Repo companies can’t lawfully engage in a “breach of the peace” when seizing property. Similarly, you can’t engage in a breach of the peace in an attempt to keep them from carrying out their task. So if you see a repo agent trying to take your vehicle, don’t try to stop them using force.
Repo agents are also prohibited from tricking you, misleading you, and otherwise trying to take possession of your vehicle by fraudulent means. If they violate these duties, you’ll want to contact an attorney or the authorities. If you take matters into your own hands, you risk legal trouble.
In Missouri, repossession services companies are permitted to take a vehicle from public spaces and unsecured private spaces. If you keep your vehicle in a secured garage and refuse to drive it for fear that it’ll be repossessed, a court may grant a court order to allow a repo company to take it from that secured space. If this happens, you may eventually be responsible for the legal fees the lender incurred to get the court order as well as to repossess the motor vehicle.
What About the Personal Property in My Car?

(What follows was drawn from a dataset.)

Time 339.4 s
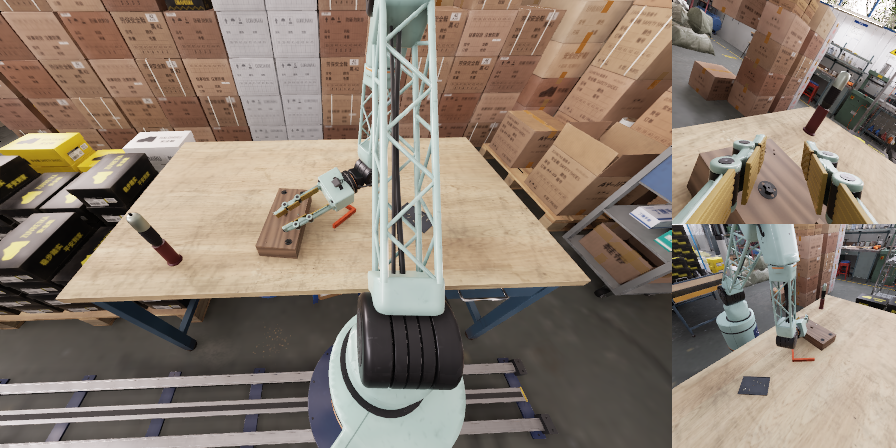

Repo agents can’t keep any personal property that has been left in a repossessed vehicle. You have the right to retrieve your personal property, so long as it isn’t attached to the car. This means you can contact the repossession company that has your vehicle so you can grab your purse and your child’s car seat, but you can’t uninstall an upgraded stereo if you’d need tools to do it. Improvements to a vehicle that now form part of the car aren’t considered retrievable personal property.
Grabbing your stuff from a repo lot can be a pain and a repo company may charge you for storing your personal belongings, so it’s a good idea to proactively remove your personal property from your car if you’re at risk of repossession.

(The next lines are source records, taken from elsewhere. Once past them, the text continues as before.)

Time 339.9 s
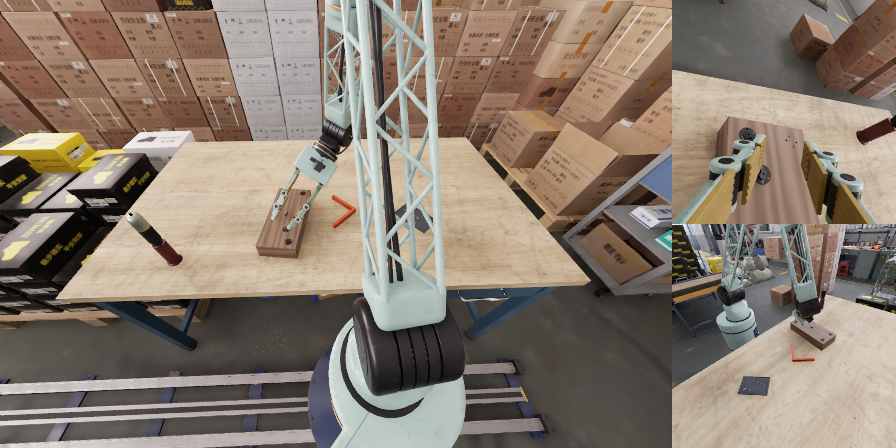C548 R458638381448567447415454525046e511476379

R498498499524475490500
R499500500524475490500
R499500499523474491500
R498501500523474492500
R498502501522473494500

What Happens After a Repossession in Missouri?
After a repossessor seizes a borrower’s property, they must send the borrower a Notice of Our Plan To Sell Property. This notice informs the borrower that if they don’t redeem their vehicle by paying off their account in full, their vehicle will be sold. It should also contain information about where and when the vehicle will be privately or publicly sold. Unfortunately, the amount of time Missouri gives borrowers to come up with the funds to redeem their repossessed vehicles is short. Lenders are only required to wait 10 days after a borrower receives this notice before they can sell the affected car or truck.
State law requires lenders to sell repossessed vehicles in ways that are “commercially reasonable.” This means that there is a good chance that if your car is sold, the proceeds from that sale will be close to market value and may even exceed it.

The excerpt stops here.